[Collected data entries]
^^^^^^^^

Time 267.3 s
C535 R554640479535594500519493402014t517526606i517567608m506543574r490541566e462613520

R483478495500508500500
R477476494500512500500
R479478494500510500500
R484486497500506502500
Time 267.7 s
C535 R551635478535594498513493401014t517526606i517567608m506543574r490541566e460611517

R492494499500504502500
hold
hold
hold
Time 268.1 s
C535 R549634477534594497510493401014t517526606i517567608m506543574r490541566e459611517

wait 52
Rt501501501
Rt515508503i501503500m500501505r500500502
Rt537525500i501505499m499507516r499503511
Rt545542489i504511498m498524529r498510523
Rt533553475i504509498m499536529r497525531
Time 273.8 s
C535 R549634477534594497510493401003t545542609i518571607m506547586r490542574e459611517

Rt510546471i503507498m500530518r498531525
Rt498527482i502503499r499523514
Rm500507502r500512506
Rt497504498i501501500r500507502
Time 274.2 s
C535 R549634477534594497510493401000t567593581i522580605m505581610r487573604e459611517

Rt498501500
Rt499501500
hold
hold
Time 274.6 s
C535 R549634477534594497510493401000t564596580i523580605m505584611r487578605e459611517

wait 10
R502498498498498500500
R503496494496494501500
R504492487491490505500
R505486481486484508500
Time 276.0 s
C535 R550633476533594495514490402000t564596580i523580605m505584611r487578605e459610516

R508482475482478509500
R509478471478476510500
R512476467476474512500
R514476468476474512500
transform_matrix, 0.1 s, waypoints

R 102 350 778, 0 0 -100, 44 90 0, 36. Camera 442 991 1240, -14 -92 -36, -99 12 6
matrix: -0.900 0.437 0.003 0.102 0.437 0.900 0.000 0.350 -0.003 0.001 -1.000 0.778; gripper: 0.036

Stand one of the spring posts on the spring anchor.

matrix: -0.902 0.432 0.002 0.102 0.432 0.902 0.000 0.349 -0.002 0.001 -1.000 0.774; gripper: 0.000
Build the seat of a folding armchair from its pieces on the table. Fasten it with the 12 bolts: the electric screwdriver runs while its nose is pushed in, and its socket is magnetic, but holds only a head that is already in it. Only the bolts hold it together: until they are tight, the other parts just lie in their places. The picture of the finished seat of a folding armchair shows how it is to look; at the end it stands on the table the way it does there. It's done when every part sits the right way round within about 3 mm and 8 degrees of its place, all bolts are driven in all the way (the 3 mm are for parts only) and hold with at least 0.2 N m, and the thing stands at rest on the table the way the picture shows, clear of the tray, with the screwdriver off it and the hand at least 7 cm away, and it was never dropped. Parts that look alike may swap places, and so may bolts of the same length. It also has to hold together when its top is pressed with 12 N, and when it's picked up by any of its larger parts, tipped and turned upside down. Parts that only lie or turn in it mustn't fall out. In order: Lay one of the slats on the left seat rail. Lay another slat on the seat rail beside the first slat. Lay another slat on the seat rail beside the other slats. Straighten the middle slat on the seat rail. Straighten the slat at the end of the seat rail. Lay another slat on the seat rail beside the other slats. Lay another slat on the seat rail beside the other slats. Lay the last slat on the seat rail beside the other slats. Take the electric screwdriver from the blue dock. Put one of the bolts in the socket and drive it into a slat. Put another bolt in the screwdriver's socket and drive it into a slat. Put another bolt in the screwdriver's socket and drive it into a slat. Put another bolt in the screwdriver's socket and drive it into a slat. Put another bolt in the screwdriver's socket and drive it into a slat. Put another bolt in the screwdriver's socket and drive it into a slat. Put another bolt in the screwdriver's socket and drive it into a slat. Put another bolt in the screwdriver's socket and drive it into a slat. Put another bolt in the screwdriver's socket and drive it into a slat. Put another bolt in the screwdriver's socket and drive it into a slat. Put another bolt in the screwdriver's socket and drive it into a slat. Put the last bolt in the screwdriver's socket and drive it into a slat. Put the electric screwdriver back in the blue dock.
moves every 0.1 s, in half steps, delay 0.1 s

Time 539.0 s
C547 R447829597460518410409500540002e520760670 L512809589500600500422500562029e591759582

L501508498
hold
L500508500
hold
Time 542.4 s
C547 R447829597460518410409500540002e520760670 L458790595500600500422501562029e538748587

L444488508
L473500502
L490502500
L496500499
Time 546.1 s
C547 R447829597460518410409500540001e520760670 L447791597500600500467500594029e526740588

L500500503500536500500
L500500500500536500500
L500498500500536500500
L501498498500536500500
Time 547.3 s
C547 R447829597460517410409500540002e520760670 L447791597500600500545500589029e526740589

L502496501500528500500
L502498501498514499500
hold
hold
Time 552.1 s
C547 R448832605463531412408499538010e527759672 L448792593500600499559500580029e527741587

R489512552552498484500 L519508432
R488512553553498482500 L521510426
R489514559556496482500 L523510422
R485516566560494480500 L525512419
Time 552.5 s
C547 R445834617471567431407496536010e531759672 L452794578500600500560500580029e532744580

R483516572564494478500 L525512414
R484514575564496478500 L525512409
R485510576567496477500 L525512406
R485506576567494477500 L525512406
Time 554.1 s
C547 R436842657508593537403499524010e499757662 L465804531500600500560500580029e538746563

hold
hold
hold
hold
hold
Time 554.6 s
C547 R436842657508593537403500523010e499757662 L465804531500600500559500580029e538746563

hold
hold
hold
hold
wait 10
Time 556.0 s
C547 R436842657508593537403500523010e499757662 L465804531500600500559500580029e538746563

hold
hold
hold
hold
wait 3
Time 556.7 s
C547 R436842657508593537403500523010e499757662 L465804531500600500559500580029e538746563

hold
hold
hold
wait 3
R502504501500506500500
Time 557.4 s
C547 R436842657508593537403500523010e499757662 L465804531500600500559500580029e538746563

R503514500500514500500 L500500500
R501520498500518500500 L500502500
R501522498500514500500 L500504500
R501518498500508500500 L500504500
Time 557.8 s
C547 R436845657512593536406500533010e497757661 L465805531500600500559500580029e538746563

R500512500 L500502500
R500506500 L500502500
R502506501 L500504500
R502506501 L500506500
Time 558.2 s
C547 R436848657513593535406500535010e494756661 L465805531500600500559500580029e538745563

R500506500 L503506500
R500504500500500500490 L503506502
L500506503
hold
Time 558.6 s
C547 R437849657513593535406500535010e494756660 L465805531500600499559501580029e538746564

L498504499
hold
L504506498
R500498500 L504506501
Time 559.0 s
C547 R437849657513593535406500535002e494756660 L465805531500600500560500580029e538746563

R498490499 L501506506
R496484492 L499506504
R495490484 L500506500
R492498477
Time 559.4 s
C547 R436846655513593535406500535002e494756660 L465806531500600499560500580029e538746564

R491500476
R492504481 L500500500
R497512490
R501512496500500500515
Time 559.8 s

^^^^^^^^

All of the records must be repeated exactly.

Time 267.3 s
C535 R554640479535594500519493402014t517526606i517567608m506543574r490541566e462613520

R483478495500508500500
R477476494500512500500
R479478494500510500500
R484486497500506502500
Time 267.7 s
C535 R551635478535594498513493401014t517526606i517567608m506543574r490541566e460611517

R492494499500504502500
hold
hold
hold
Time 268.1 s
C535 R549634477534594497510493401014t517526606i517567608m506543574r490541566e459611517

wait 52
Rt501501501
Rt515508503i501503500m500501505r500500502
Rt537525500i501505499m499507516r499503511
Rt545542489i504511498m498524529r498510523
Rt533553475i504509498m499536529r497525531
Time 273.8 s
C535 R549634477534594497510493401003t545542609i518571607m506547586r490542574e459611517

Rt510546471i503507498m500530518r498531525
Rt498527482i502503499r499523514
Rm500507502r500512506
Rt497504498i501501500r500507502
Time 274.2 s
C535 R549634477534594497510493401000t567593581i522580605m505581610r487573604e459611517

Rt498501500
Rt499501500
hold
hold
Time 274.6 s
C535 R549634477534594497510493401000t564596580i523580605m505584611r487578605e459611517

wait 10
R502498498498498500500
R503496494496494501500
R504492487491490505500
R505486481486484508500
Time 276.0 s
C535 R550633476533594495514490402000t564596580i523580605m505584611r487578605e459610516

R508482475482478509500
R509478471478476510500
R512476467476474512500
R514476468476474512500
transform_matrix, 0.1 s, waypoints

R 102 350 778, 0 0 -100, 44 90 0, 36. Camera 442 991 1240, -14 -92 -36, -99 12 6
matrix: -0.900 0.437 0.003 0.102 0.437 0.900 0.000 0.350 -0.003 0.001 -1.000 0.778; gripper: 0.036

Stand one of the spring posts on the spring anchor.

matrix: -0.902 0.432 0.002 0.102 0.432 0.902 0.000 0.349 -0.002 0.001 -1.000 0.774; gripper: 0.000
Build the seat of a folding armchair from its pieces on the table. Fasten it with the 12 bolts: the electric screwdriver runs while its nose is pushed in, and its socket is magnetic, but holds only a head that is already in it. Only the bolts hold it together: until they are tight, the other parts just lie in their places. The picture of the finished seat of a folding armchair shows how it is to look; at the end it stands on the table the way it does there. It's done when every part sits the right way round within about 3 mm and 8 degrees of its place, all bolts are driven in all the way (the 3 mm are for parts only) and hold with at least 0.2 N m, and the thing stands at rest on the table the way the picture shows, clear of the tray, with the screwdriver off it and the hand at least 7 cm away, and it was never dropped. Parts that look alike may swap places, and so may bolts of the same length. It also has to hold together when its top is pressed with 12 N, and when it's picked up by any of its larger parts, tipped and turned upside down. Parts that only lie or turn in it mustn't fall out. In order: Lay one of the slats on the left seat rail. Lay another slat on the seat rail beside the first slat. Lay another slat on the seat rail beside the other slats. Straighten the middle slat on the seat rail. Straighten the slat at the end of the seat rail. Lay another slat on the seat rail beside the other slats. Lay another slat on the seat rail beside the other slats. Lay the last slat on the seat rail beside the other slats. Take the electric screwdriver from the blue dock. Put one of the bolts in the socket and drive it into a slat. Put another bolt in the screwdriver's socket and drive it into a slat. Put another bolt in the screwdriver's socket and drive it into a slat. Put another bolt in the screwdriver's socket and drive it into a slat. Put another bolt in the screwdriver's socket and drive it into a slat. Put another bolt in the screwdriver's socket and drive it into a slat. Put another bolt in the screwdriver's socket and drive it into a slat. Put another bolt in the screwdriver's socket and drive it into a slat. Put another bolt in the screwdriver's socket and drive it into a slat. Put another bolt in the screwdriver's socket and drive it into a slat. Put another bolt in the screwdriver's socket and drive it into a slat. Put the last bolt in the screwdriver's socket and drive it into a slat. Put the electric screwdriver back in the blue dock.
moves every 0.1 s, in half steps, delay 0.1 s

Time 539.0 s
C547 R447829597460518410409500540002e520760670 L512809589500600500422500562029e591759582

L501508498
hold
L500508500
hold
Time 542.4 s
C547 R447829597460518410409500540002e520760670 L458790595500600500422501562029e538748587

L444488508
L473500502
L490502500
L496500499
Time 546.1 s
C547 R447829597460518410409500540001e520760670 L447791597500600500467500594029e526740588

L500500503500536500500
L500500500500536500500
L500498500500536500500
L501498498500536500500
Time 547.3 s
C547 R447829597460517410409500540002e520760670 L447791597500600500545500589029e526740589

L502496501500528500500
L502498501498514499500
hold
hold
Time 552.1 s
C547 R448832605463531412408499538010e527759672 L448792593500600499559500580029e527741587

R489512552552498484500 L519508432
R488512553553498482500 L521510426
R489514559556496482500 L523510422
R485516566560494480500 L525512419
Time 552.5 s
C547 R445834617471567431407496536010e531759672 L452794578500600500560500580029e532744580

R483516572564494478500 L525512414
R484514575564496478500 L525512409
R485510576567496477500 L525512406
R485506576567494477500 L525512406
Time 554.1 s
C547 R436842657508593537403499524010e499757662 L465804531500600500560500580029e538746563

hold
hold
hold
hold
hold
Time 554.6 s
C547 R436842657508593537403500523010e499757662 L465804531500600500559500580029e538746563

hold
hold
hold
hold
wait 10
Time 556.0 s
C547 R436842657508593537403500523010e499757662 L465804531500600500559500580029e538746563

hold
hold
hold
hold
wait 3
Time 556.7 s
C547 R436842657508593537403500523010e499757662 L465804531500600500559500580029e538746563

hold
hold
hold
wait 3
R502504501500506500500
Time 557.4 s
C547 R436842657508593537403500523010e499757662 L465804531500600500559500580029e538746563

R503514500500514500500 L500500500
R501520498500518500500 L500502500
R501522498500514500500 L500504500
R501518498500508500500 L500504500
Time 557.8 s
C547 R436845657512593536406500533010e497757661 L465805531500600500559500580029e538746563

R500512500 L500502500
R500506500 L500502500
R502506501 L500504500
R502506501 L500506500
Time 558.2 s
C547 R436848657513593535406500535010e494756661 L465805531500600500559500580029e538745563

R500506500 L503506500
R500504500500500500490 L503506502
L500506503
hold
Time 558.6 s
C547 R437849657513593535406500535010e494756660 L465805531500600499559501580029e538746564

L498504499
hold
L504506498
R500498500 L504506501
Time 559.0 s
C547 R437849657513593535406500535002e494756660 L465805531500600500560500580029e538746563

R498490499 L501506506
R496484492 L499506504
R495490484 L500506500
R492498477
Time 559.4 s
C547 R436846655513593535406500535002e494756660 L465806531500600499560500580029e538746564

R491500476
R492504481 L500500500
R497512490
R501512496500500500515
Time 559.8 s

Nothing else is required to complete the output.